A new law will allow relatives of missing people to take charge of their family member’s property and financial affairs, such as suspending direct debit payments for mobile phone and utility bills, and making mortgage payments, the Ministry of Justice announced today.
A guardian would be appointed by the court on application by a person with a ‘sufficient interest’ in the property and affairs of the missing person.
The guardian would be supervised by the Office of the Public Guardian and be required to file accounts in the same way as a deputy appointed under the Mental Capacity Act 2005.
The appointment would be for a period of up to four years, after which the guardian can apply for an extension of up to another four years.
The MoJ said it hoped legislation would be brought forward without delay in the new parliament.
Justice minister Lord Faulks said: ‘When someone suddenly disappears, their affairs can be thrown into disarray, adding to the distress and emotional heartbreak experienced by family members.’

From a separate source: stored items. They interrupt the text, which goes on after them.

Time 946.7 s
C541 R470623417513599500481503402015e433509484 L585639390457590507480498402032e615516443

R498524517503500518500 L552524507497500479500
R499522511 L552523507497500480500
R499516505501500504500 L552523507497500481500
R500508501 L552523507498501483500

The provisional proposals were developed by the MoJ with the help of charity Missing People and its pro bono lawyers magic circle firm Clifford Chance.

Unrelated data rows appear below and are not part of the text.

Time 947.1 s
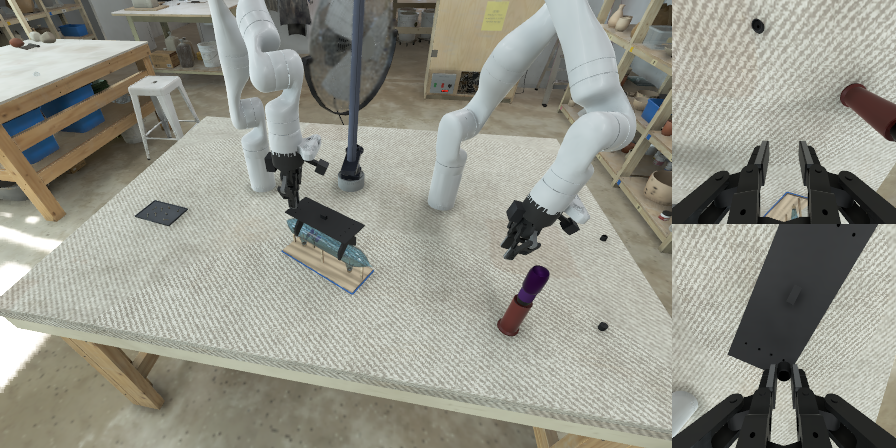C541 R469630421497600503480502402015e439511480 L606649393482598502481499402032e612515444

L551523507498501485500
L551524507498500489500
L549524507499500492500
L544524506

Susannah Drury, director of policy and advocacy for Missing People, said today’s announcement was a ‘huge step’ forward for missing people and their families.
She said: ‘Until now, these families have been powerless to stop the lives that they hope their missing loves ones will return to from falling apart.’
The new legislation follows last October's introduction of certificates of presumed death, for which family members can apply.